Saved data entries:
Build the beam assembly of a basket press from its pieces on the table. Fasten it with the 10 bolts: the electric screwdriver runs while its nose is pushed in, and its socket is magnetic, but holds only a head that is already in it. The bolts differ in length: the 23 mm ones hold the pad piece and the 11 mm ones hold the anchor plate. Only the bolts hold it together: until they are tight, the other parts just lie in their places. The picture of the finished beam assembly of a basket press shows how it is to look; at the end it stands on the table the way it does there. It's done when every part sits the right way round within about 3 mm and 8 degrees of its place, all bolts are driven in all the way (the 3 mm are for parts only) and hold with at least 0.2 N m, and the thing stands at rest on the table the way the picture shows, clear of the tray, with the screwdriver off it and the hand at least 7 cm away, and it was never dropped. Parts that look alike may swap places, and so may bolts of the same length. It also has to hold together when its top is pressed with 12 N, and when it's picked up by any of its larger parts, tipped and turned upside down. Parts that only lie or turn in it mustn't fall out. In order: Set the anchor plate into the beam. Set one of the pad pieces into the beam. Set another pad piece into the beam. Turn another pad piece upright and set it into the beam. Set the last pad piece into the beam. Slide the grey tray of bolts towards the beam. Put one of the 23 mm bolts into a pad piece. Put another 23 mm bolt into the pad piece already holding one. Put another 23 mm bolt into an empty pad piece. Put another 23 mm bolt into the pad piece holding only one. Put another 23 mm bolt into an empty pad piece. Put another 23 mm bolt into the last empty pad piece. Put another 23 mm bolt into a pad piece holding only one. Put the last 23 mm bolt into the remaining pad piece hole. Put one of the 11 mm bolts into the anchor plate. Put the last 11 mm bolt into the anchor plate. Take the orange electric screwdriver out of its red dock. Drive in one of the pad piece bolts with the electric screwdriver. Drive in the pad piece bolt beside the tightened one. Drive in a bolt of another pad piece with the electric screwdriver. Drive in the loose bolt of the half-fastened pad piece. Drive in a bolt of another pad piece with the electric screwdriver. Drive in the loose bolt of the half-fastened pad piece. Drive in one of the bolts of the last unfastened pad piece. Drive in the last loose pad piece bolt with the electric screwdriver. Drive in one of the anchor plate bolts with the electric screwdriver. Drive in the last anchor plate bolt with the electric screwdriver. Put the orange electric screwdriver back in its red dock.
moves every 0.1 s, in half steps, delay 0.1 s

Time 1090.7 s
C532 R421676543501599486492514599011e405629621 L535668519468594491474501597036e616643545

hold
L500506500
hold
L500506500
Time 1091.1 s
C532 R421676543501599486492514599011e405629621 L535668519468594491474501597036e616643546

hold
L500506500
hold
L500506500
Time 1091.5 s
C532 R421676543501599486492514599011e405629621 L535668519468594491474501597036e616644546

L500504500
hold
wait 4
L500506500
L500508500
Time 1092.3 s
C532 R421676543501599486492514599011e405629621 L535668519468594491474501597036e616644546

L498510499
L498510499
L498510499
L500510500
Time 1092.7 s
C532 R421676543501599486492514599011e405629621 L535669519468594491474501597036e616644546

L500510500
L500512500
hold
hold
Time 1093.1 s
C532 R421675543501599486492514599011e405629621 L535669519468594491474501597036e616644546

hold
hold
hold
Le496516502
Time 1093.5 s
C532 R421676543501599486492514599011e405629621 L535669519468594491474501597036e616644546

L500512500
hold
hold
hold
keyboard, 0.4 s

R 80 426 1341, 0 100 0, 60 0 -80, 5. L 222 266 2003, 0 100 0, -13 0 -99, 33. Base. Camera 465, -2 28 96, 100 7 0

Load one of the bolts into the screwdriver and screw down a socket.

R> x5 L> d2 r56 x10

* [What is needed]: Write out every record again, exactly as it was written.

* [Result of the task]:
Build the beam assembly of a basket press from its pieces on the table. Fasten it with the 10 bolts: the electric screwdriver runs while its nose is pushed in, and its socket is magnetic, but holds only a head that is already in it. The bolts differ in length: the 23 mm ones hold the pad piece and the 11 mm ones hold the anchor plate. Only the bolts hold it together: until they are tight, the other parts just lie in their places. The picture of the finished beam assembly of a basket press shows how it is to look; at the end it stands on the table the way it does there. It's done when every part sits the right way round within about 3 mm and 8 degrees of its place, all bolts are driven in all the way (the 3 mm are for parts only) and hold with at least 0.2 N m, and the thing stands at rest on the table the way the picture shows, clear of the tray, with the screwdriver off it and the hand at least 7 cm away, and it was never dropped. Parts that look alike may swap places, and so may bolts of the same length. It also has to hold together when its top is pressed with 12 N, and when it's picked up by any of its larger parts, tipped and turned upside down. Parts that only lie or turn in it mustn't fall out. In order: Set the anchor plate into the beam. Set one of the pad pieces into the beam. Set another pad piece into the beam. Turn another pad piece upright and set it into the beam. Set the last pad piece into the beam. Slide the grey tray of bolts towards the beam. Put one of the 23 mm bolts into a pad piece. Put another 23 mm bolt into the pad piece already holding one. Put another 23 mm bolt into an empty pad piece. Put another 23 mm bolt into the pad piece holding only one. Put another 23 mm bolt into an empty pad piece. Put another 23 mm bolt into the last empty pad piece. Put another 23 mm bolt into a pad piece holding only one. Put the last 23 mm bolt into the remaining pad piece hole. Put one of the 11 mm bolts into the anchor plate. Put the last 11 mm bolt into the anchor plate. Take the orange electric screwdriver out of its red dock. Drive in one of the pad piece bolts with the electric screwdriver. Drive in the pad piece bolt beside the tightened one. Drive in a bolt of another pad piece with the electric screwdriver. Drive in the loose bolt of the half-fastened pad piece. Drive in a bolt of another pad piece with the electric screwdriver. Drive in the loose bolt of the half-fastened pad piece. Drive in one of the bolts of the last unfastened pad piece. Drive in the last loose pad piece bolt with the electric screwdriver. Drive in one of the anchor plate bolts with the electric screwdriver. Drive in the last anchor plate bolt with the electric screwdriver. Put the orange electric screwdriver back in its red dock.
moves every 0.1 s, in half steps, delay 0.1 s

Time 1090.7 s
C532 R421676543501599486492514599011e405629621 L535668519468594491474501597036e616643545

hold
L500506500
hold
L500506500
Time 1091.1 s
C532 R421676543501599486492514599011e405629621 L535668519468594491474501597036e616643546

hold
L500506500
hold
L500506500
Time 1091.5 s
C532 R421676543501599486492514599011e405629621 L535668519468594491474501597036e616644546

L500504500
hold
wait 4
L500506500
L500508500
Time 1092.3 s
C532 R421676543501599486492514599011e405629621 L535668519468594491474501597036e616644546

L498510499
L498510499
L498510499
L500510500
Time 1092.7 s
C532 R421676543501599486492514599011e405629621 L535669519468594491474501597036e616644546

L500510500
L500512500
hold
hold
Time 1093.1 s
C532 R421675543501599486492514599011e405629621 L535669519468594491474501597036e616644546

hold
hold
hold
Le496516502
Time 1093.5 s
C532 R421676543501599486492514599011e405629621 L535669519468594491474501597036e616644546

L500512500
hold
hold
hold
keyboard, 0.4 s

R 80 426 1341, 0 100 0, 60 0 -80, 5. L 222 266 2003, 0 100 0, -13 0 -99, 33. Base. Camera 465, -2 28 96, 100 7 0

Load one of the bolts into the screwdriver and screw down a socket.

R> x5 L> d2 r56 x10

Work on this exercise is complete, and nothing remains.